The greatest spur to mapmaking and cartography came in consequence of the Oregon Crisis and the establishing of the Colony of Vancouver Island under charter to the HBC. As the imperial tide rose so did the extent of mapmaking. Fort Rupert, with its coal, gets some minimal attention here as, likewise, does Nanaimo. Hydrographic surveying constituted another feature of this rise in interest, sparked as it was by American challenges to the San Juan Islands. But it was the Fraser River gold rush that was the great spur, for it put “the mainland” on all regional maps and was the subject of much discussion by those who never went near Vancouver Island or the goldfields, such as William Carew Hazlitt. Many mapmakers borrowed readily from others, incrementally building up the database. Not until the First World War and aerial photography did the technical means exist of mapping the many remote locales on Vancouver Island.

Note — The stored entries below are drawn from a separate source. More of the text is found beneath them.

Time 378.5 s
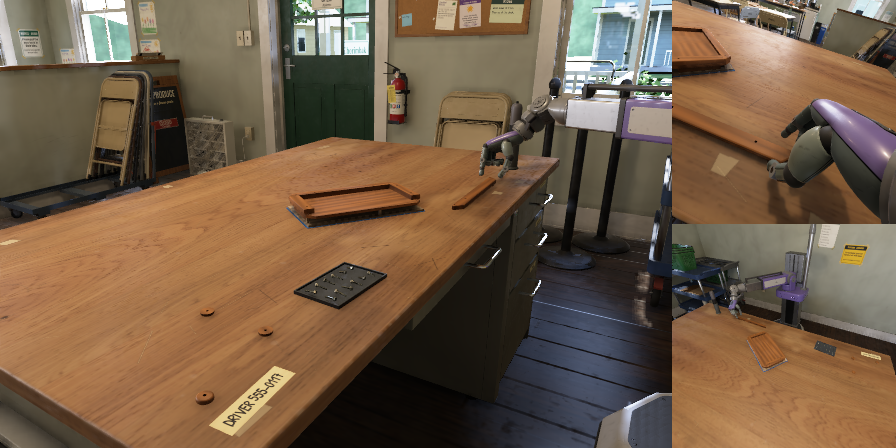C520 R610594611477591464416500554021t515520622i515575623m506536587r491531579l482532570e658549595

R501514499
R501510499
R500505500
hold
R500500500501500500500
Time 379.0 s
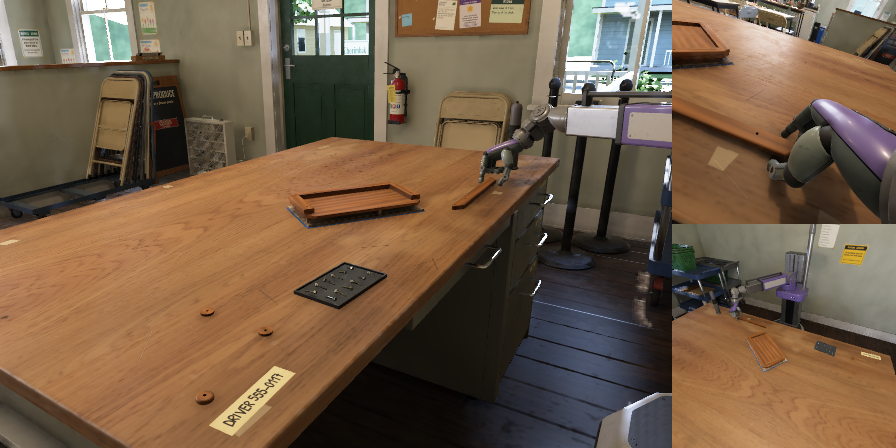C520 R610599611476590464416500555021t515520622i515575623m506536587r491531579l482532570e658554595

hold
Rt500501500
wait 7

This work provides the essential maps, though it is certain that many others had to be set aside on grounds of size, condition, legibility, deterioration of the original, and perhaps expense of reproduction and of copyright clearance — these last the bugbears of modern scholarship. All in all, this entire book presents 131 individual maps and drawings with various degrees of clarity and legibility. Many a reader will be charmed by this very fine production. That having been said, the choice of title, though attractive to some, will be abhorrent to others. In the later category would be the First Nations whose patrimony has been subverted. Maps of Indian Reserves (and fights for enlargement of these reserves) do not feature and are, in terms of political sensitivities nowadays, conspicuously absent. There is a discussion of Strathcona Park under the head of “A Sea of Mountains” — perhaps a correct description, though surely an oddity because that term was first used by Sir Alexander Mackenzie in a different part of British Columbia when on route to the Pacific. The author seems convinced that Drake navigated as far as Vancouver Island when only a dotted, disappearing line on a rough map indicates that faint possibility. Such a claim, boldly made, is not universally credited. There are many fine plans, surveys, and maps of Victoria and its surroundings, and the accompanying narrative assists in telling the story of urban growth and suburban expansion of the town, city, and capital of the Province. There are maps, too, of railway lines and land concessions. I was looking for one of the “Cordwood Limited,” the Victoria & Sidney Railway (founded 1892), thinking it an essential inclusion in view of current discussions about light rail, but had to find it elsewhere. Inasmuch as Chinatown Victoria is the oldest of its kind in Canada, I hoped to find it included here; but perhaps no contemporary map (or even a selected section of an urban map) could be found. At the end is a list of each map with page number conveniently cross-referenced for ease of study. There is a glossary of terms, also a brief bibliography of works consulted by the author. In all this is a fine book, and a very handsome production. Collectors of works in British Columbia history will wish it on their shelves for future use and enjoyment. This is a credit to author and publisher alike.

The Land of Heart’s Delight: Early Maps and Charts of Vancouver Island
By Michael Layland 
Victoria: TouchWood Editions, 2013. 240 pp. $39.95 cloth

This review has not yet appeared in BC Studies and may be altered upon publication.